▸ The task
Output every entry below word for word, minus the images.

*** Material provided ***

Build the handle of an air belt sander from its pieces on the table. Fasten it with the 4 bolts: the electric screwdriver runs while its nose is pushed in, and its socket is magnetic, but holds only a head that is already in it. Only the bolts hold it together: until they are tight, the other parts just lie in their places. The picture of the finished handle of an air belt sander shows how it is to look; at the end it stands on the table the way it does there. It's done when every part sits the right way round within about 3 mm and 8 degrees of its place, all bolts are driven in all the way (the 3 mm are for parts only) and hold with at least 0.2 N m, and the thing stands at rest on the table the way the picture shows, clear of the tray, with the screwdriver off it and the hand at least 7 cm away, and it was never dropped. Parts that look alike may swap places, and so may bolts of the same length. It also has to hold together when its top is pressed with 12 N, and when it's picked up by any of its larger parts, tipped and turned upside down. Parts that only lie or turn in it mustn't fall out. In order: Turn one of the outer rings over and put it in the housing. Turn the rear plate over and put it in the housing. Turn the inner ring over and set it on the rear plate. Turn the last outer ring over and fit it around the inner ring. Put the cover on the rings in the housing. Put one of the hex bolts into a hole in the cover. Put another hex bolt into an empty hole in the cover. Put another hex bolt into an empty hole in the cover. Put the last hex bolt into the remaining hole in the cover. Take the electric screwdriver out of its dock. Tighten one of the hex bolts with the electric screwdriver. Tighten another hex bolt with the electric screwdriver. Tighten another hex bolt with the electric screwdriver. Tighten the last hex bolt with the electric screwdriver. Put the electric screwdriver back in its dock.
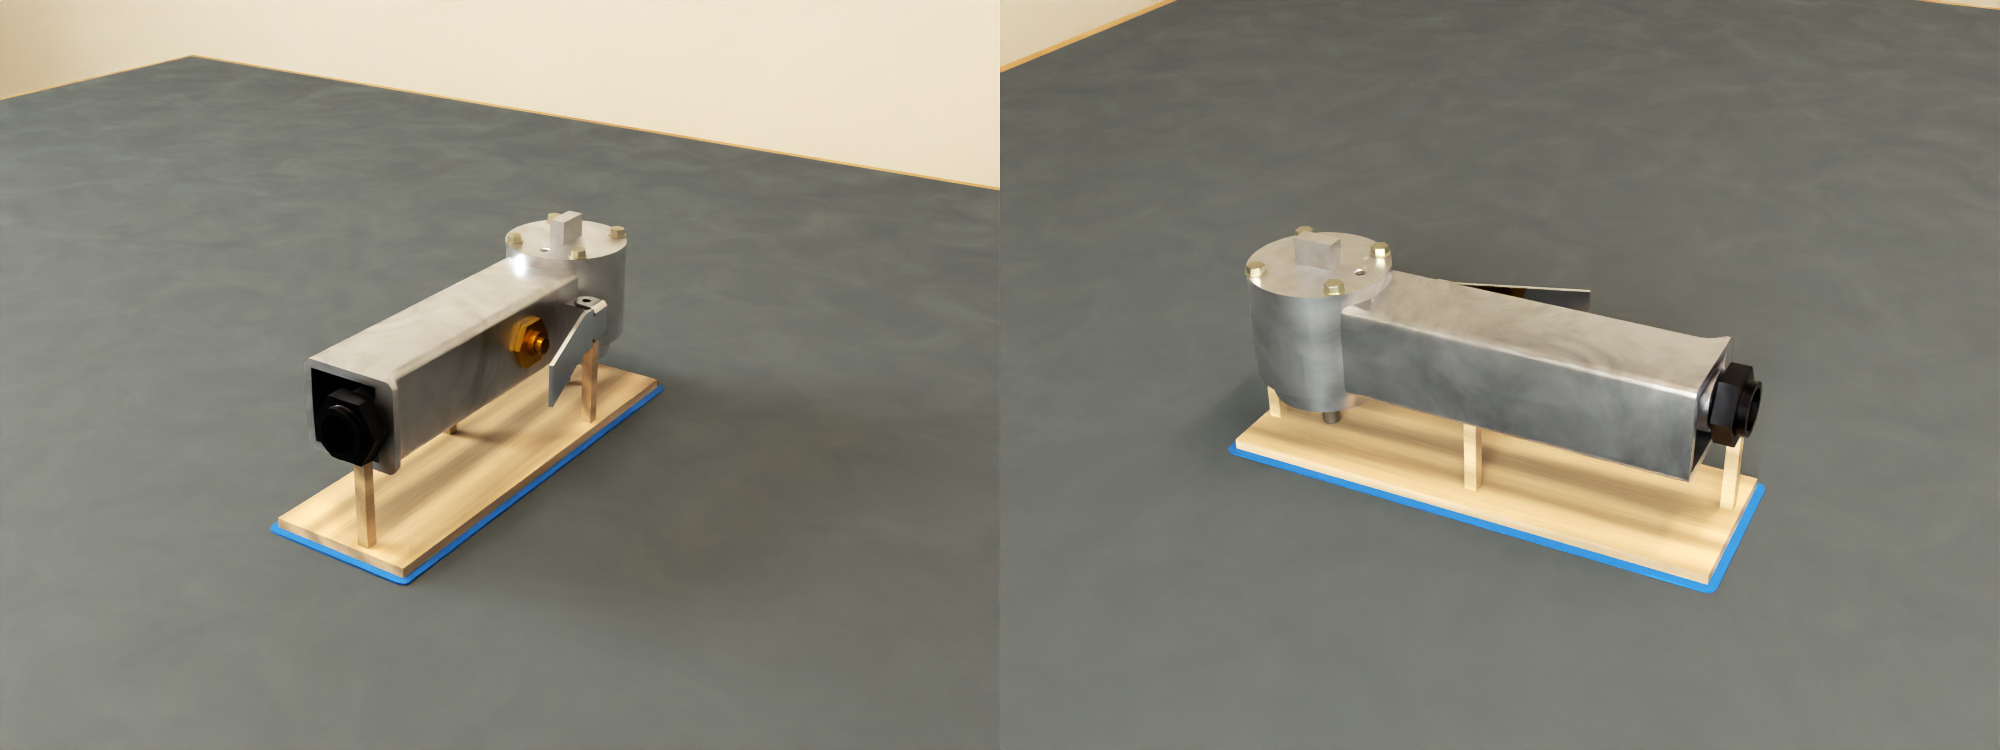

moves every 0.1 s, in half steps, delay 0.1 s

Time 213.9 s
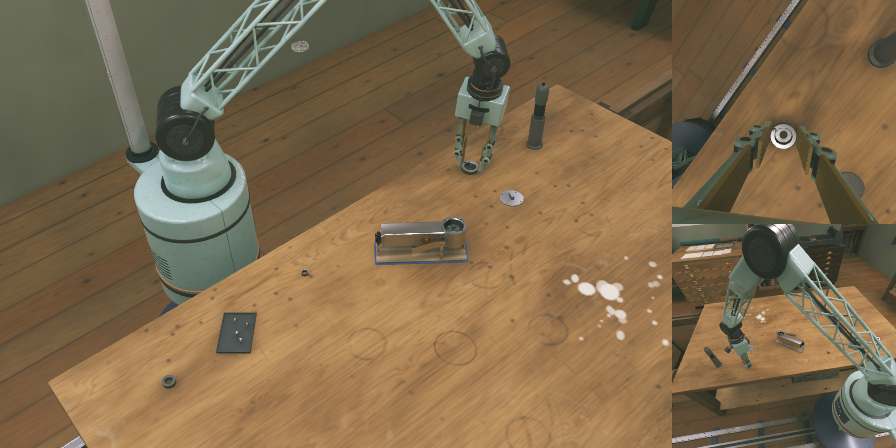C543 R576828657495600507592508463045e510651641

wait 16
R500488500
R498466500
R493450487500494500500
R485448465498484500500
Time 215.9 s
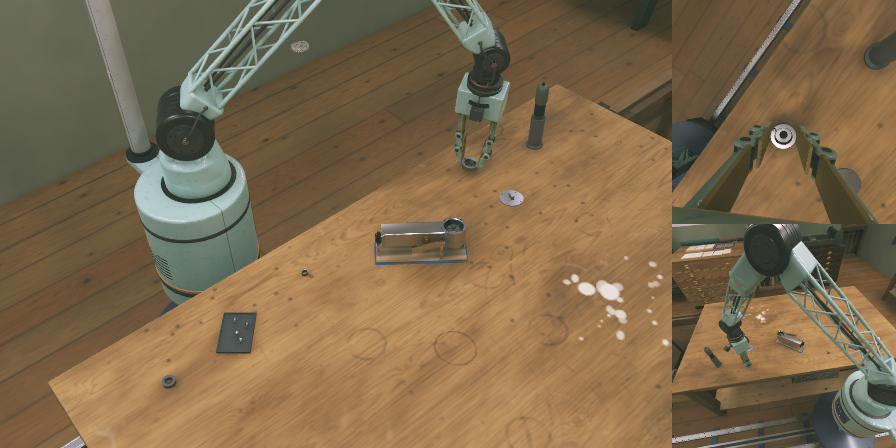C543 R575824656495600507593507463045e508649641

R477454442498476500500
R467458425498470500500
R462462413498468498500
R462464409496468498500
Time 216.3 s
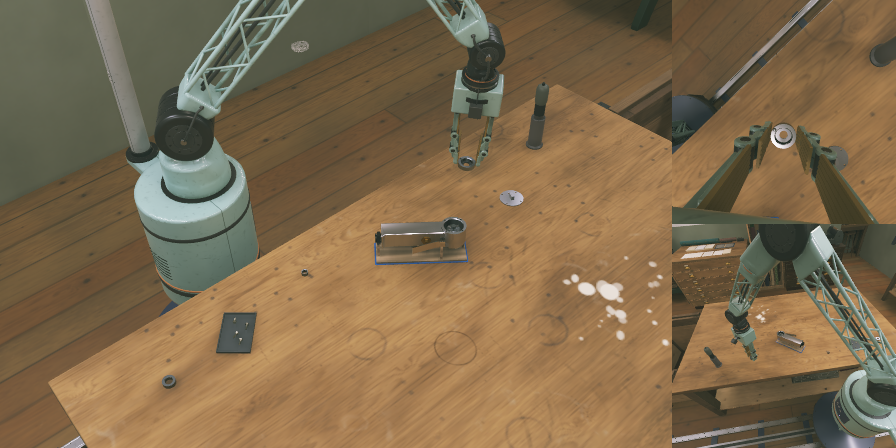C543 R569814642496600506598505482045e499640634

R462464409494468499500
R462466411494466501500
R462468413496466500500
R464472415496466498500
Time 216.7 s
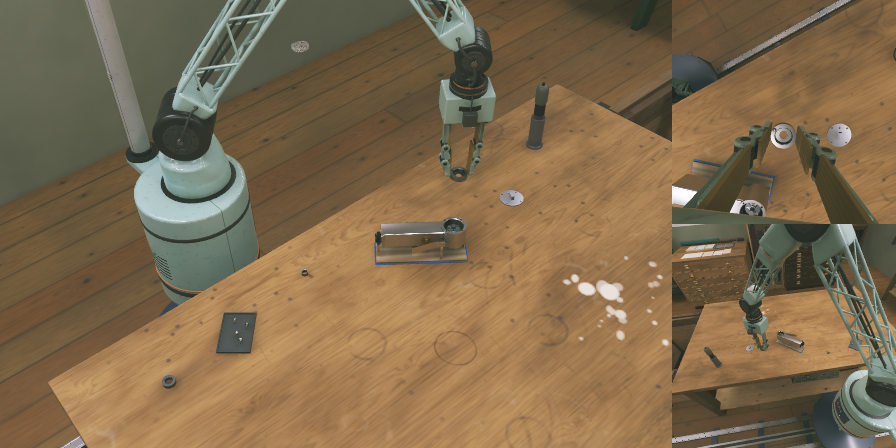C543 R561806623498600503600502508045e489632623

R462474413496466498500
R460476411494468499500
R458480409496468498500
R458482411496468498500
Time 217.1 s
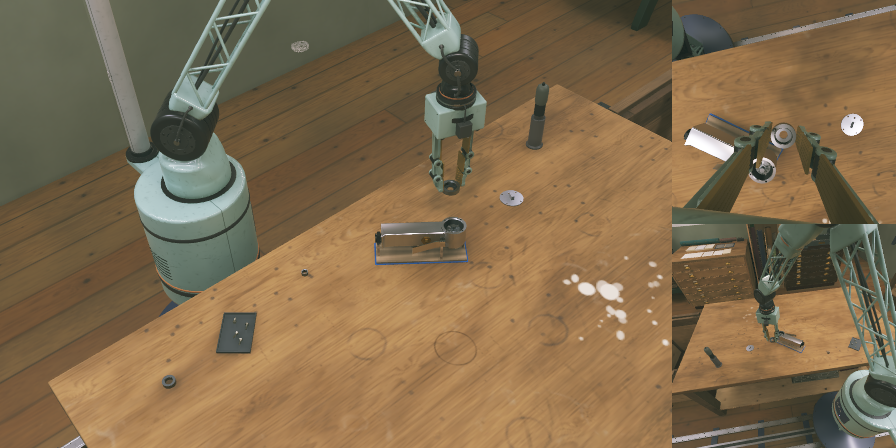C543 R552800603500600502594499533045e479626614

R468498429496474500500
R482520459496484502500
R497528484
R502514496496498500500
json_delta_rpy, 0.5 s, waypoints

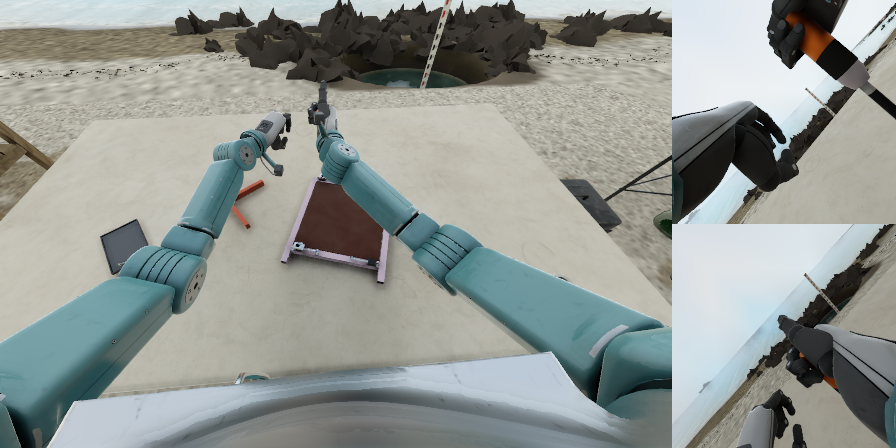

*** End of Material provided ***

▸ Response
Build the handle of an air belt sander from its pieces on the table. Fasten it with the 4 bolts: the electric screwdriver runs while its nose is pushed in, and its socket is magnetic, but holds only a head that is already in it. Only the bolts hold it together: until they are tight, the other parts just lie in their places. The picture of the finished handle of an air belt sander shows how it is to look; at the end it stands on the table the way it does there. It's done when every part sits the right way round within about 3 mm and 8 degrees of its place, all bolts are driven in all the way (the 3 mm are for parts only) and hold with at least 0.2 N m, and the thing stands at rest on the table the way the picture shows, clear of the tray, with the screwdriver off it and the hand at least 7 cm away, and it was never dropped. Parts that look alike may swap places, and so may bolts of the same length. It also has to hold together when its top is pressed with 12 N, and when it's picked up by any of its larger parts, tipped and turned upside down. Parts that only lie or turn in it mustn't fall out. In order: Turn one of the outer rings over and put it in the housing. Turn the rear plate over and put it in the housing. Turn the inner ring over and set it on the rear plate. Turn the last outer ring over and fit it around the inner ring. Put the cover on the rings in the housing. Put one of the hex bolts into a hole in the cover. Put another hex bolt into an empty hole in the cover. Put another hex bolt into an empty hole in the cover. Put the last hex bolt into the remaining hole in the cover. Take the electric screwdriver out of its dock. Tighten one of the hex bolts with the electric screwdriver. Tighten another hex bolt with the electric screwdriver. Tighten another hex bolt with the electric screwdriver. Tighten the last hex bolt with the electric screwdriver. Put the electric screwdriver back in its dock.

moves every 0.1 s, in half steps, delay 0.1 s

Time 213.9 s
C543 R576828657495600507592508463045e510651641

wait 16
R500488500
R498466500
R493450487500494500500
R485448465498484500500
Time 215.9 s
C543 R575824656495600507593507463045e508649641

R477454442498476500500
R467458425498470500500
R462462413498468498500
R462464409496468498500
Time 216.3 s
C543 R569814642496600506598505482045e499640634

R462464409494468499500
R462466411494466501500
R462468413496466500500
R464472415496466498500
Time 216.7 s
C543 R561806623498600503600502508045e489632623

R462474413496466498500
R460476411494468499500
R458480409496468498500
R458482411496468498500
Time 217.1 s
C543 R552800603500600502594499533045e479626614

R468498429496474500500
R482520459496484502500
R497528484
R502514496496498500500
json_delta_rpy, 0.5 s, waypoints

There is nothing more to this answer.